多電極アレイを用いた脊髄切片間の機能的接続の再生の研究

多電極アレイ(MEA)を実体顕微鏡下のシャーレに入れます。MEAは、2つの別々のゾーンを持つグリッドに配置された電極で構成されています。

MEAに血漿を一滴加えます。ラット胚から得られた2つの脊髄スライスを、腹側を向かい合わせに配置します。

トロンビン溶液を導入し、血漿と混合し、インキュベートします。トロンビンは血漿凝固を引き起こし、MEA へのスライスの接着を促進する生物学的足場を作成します。

栄養培地を加え、攪拌下でインキュベートし、スライス間の細胞接続の形成を促進し、それらの融合を引き起こします。

実体顕微鏡下で、スライス間の組織接続を切断して病変を導入します。栄養培地を加えてインキュベートします。

インキュベーション中、ニューロンは病変全体で成長してスライスを接続します。

記録チャンバーを使用して、両方の脊髄スライスからの電気的活動を記録し、再生された機能的接続を評価します。

微小電極アレイをコーティングしたペトリ皿を実体顕微鏡下に置きます。アレイに焦点を合わせ、6マイクロリットルのチキンプラズマ液滴を電極アレイの中央に配置します。小さなへらを使用して、腹側を向かい合わせにして 2 つの脊髄切片を血漿液滴に慎重にスライドさせます。

次に、鶏の血漿液滴の周りに8マイクロリットルのトロンビンを加えます。次に、ピペットチップを使用して、鶏の血漿とトロンビンの混合物を注意深く混合し、広げます。鶏の血漿とトロンビンの混合物が粘りすぎて凝固し始める直前に、余分な液体を吸引します。次に、シャーレに蓋をし、加湿チャンバーに入れます。チャンバーを摂氏37度のインキュベーター内に約1時間置きます。
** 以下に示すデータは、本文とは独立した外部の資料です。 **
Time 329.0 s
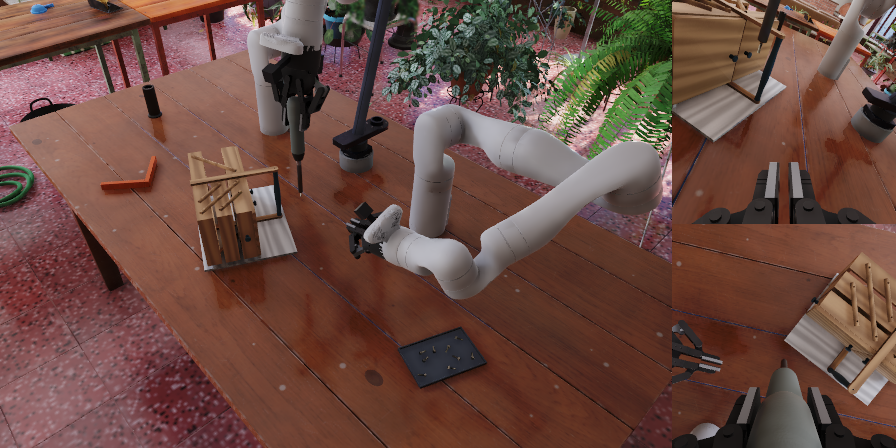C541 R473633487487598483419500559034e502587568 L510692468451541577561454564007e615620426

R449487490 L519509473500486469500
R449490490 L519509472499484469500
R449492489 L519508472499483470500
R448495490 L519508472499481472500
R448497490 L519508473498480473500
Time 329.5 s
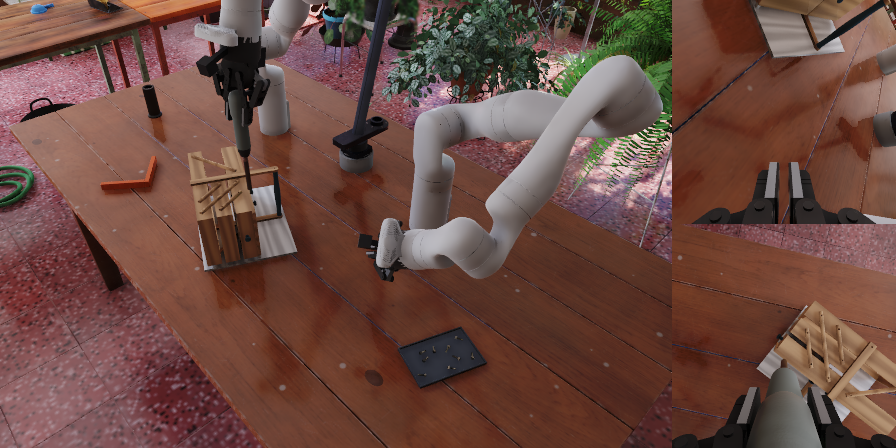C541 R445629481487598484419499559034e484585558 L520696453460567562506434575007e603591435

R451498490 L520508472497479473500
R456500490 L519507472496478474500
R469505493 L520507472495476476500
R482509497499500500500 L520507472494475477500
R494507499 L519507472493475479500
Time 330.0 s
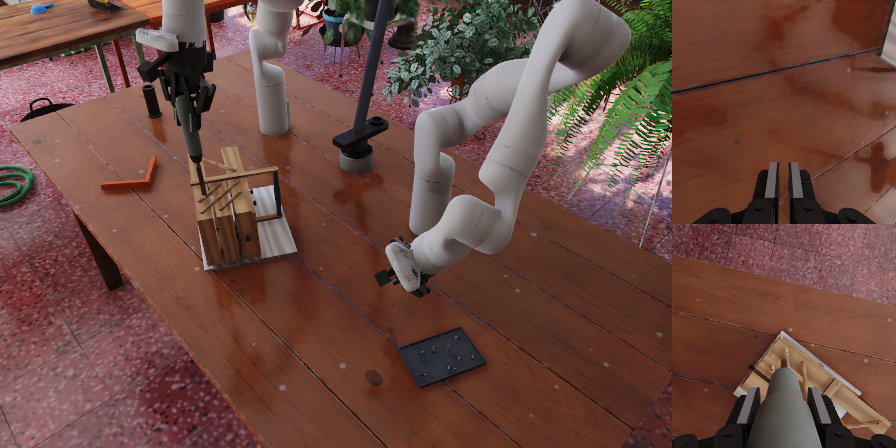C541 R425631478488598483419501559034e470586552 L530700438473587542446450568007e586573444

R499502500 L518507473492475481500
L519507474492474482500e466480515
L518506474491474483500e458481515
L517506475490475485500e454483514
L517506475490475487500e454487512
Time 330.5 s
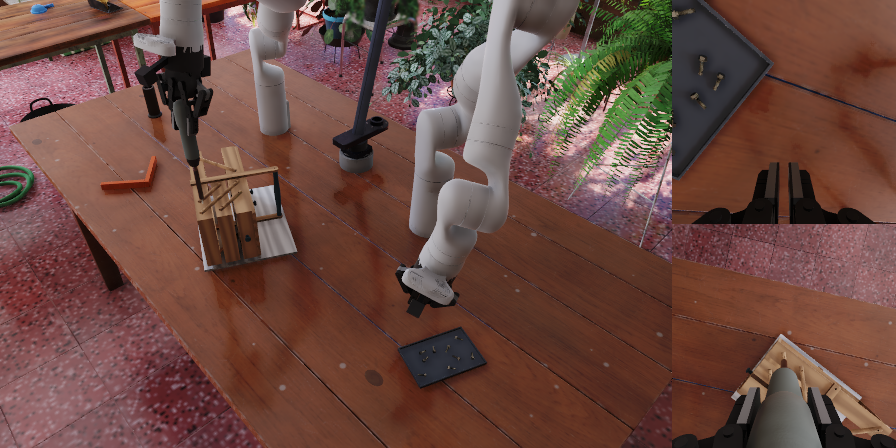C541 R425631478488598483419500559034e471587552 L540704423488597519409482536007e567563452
インキュベーション後、10マイクロリットルの栄養培地をサンプルに慎重に加えます。ペトリ皿に蓋をし、さらに45分間インキュベーターに戻します。次に、多電極アレイ培養アセンブリのそれぞれをローラーチューブに入れ、3ミリリットルの栄養培地を加えます。ふたをしっかりと閉め、ローラーチューブをローラードラムに入れます。ドラムを摂氏37度のインキュベーター内で1〜2 RPMで回転させます。
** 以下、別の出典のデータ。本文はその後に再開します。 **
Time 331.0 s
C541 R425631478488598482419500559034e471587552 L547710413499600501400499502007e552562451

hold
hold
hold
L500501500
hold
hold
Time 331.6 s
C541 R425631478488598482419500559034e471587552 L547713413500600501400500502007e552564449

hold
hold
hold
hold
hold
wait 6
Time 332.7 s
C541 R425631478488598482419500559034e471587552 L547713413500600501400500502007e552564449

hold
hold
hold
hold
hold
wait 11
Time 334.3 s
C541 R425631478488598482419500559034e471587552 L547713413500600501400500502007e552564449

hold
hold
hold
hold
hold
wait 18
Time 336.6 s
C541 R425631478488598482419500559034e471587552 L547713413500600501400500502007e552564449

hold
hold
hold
菌ゴム先端鉗子を使用して、多電極アレイ培養アセンブリをローラーチューブから取り外し、実体顕微鏡下でペトリ皿に入れます。組織に焦点を合わせ、2つのスライスが融合していることを確認します。

次に、アセンブリを安定させ、組織スライスに近い多電極アレイの溝にメスの刃を置きます。メスをかなり水平に持ち、メスのハンドルを持ち上げますが、メスの刃が根元から先端に転がり、溝を覆う組織を切断するようにメスの刃をアレイの溝に留めます。必要に応じて、25ゲージの針先で残存組織の接続を切断します。溝内の領域でのみ作業し、柔らかいエッジには触れないでください。

多電極アレイ培養アセンブリをローラーチューブに戻し、3ミリリットルの新鮮な栄養培地を培養物に加えます。次に、ローラーチューブを摂氏37度のインキュベーター内のローラードラムに戻します。

多電極アレイ培養アセンブリを記録チャンバーに取り付け、約500マイクロリットルの細胞外溶液をアレイに適用します。次に、アセンブリを顕微鏡に取り付けます。システムが安定するまで10分間待ってから、各活動検出電極からの基本的な自発活動を10分間記録します。